LONDON — Yulia S. Skripal has been released from a hospital in southern England, officials said on Tuesday, five weeks after she and her father, a former Russian spy, were poisoned with a nerve agent that left them fighting for their lives and that raised tensions between Russia and the West.

The poisoning of Ms. Skripal and her father, Sergei V. Skripal, has had ramifications that rippled far beyond the cathedral city of Salisbury, England, where it took place. Russia has strenuously rejected Britain’s accusations that it was responsible for the poisonings, and the dispute precipitated a series of expulsions of diplomats between the two countries and beyond, as Britain’s allies rallied to its side.

Britain says the poisoning on March 4 involved a rare class of the military-grade nerve agent Novichok, which is widely believed to have been developed in a Soviet laboratory, leaving the Skripals fighting for their lives.

Ms. Skripal came out of critical condition almost two weeks ago, and her father’s condition was raised to stable from critical on Friday.

It was not immediately clear on Tuesday where Ms. Skripal might go; investigators have sealed off the house in Salisbury where she and her father lived, and investigators believe the nerve agent was applied to its front door.

The case has mixed high-stakes international diplomacy with elements of farce: Scores of diplomats around the world have been expelled, Britain has moved to crack down on the financial dealings of Russians in the country, and Moscow has offered a variety of alternative explanations for what happened and complained that the Skripals’ pets — two guinea pigs and a cat — were killed by the British and then cremated to destroy evidence.

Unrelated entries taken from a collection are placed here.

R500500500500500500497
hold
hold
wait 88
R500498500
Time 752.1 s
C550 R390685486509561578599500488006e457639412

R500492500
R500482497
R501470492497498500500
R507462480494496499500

The investigation took another bizarre twist last week when Viktoria Skripal, a 45-year-old Russian accountant and relative of the two Russians, questioned the accounts of the British authorities and said that she was “scared” for the pair.

She made her comments in an interview, conducted after she recorded what she said was a phone call with Yulia Skripal. She then gave the recording to Russian state television, which broadcast it.

The Organization for the Prohibition of Chemical Weapons, an international body, is examining evidence in the case and is expected to announce the results of its tests this week. The findings of its investigation are expected to be limited, however, to identifying the poison but not its source.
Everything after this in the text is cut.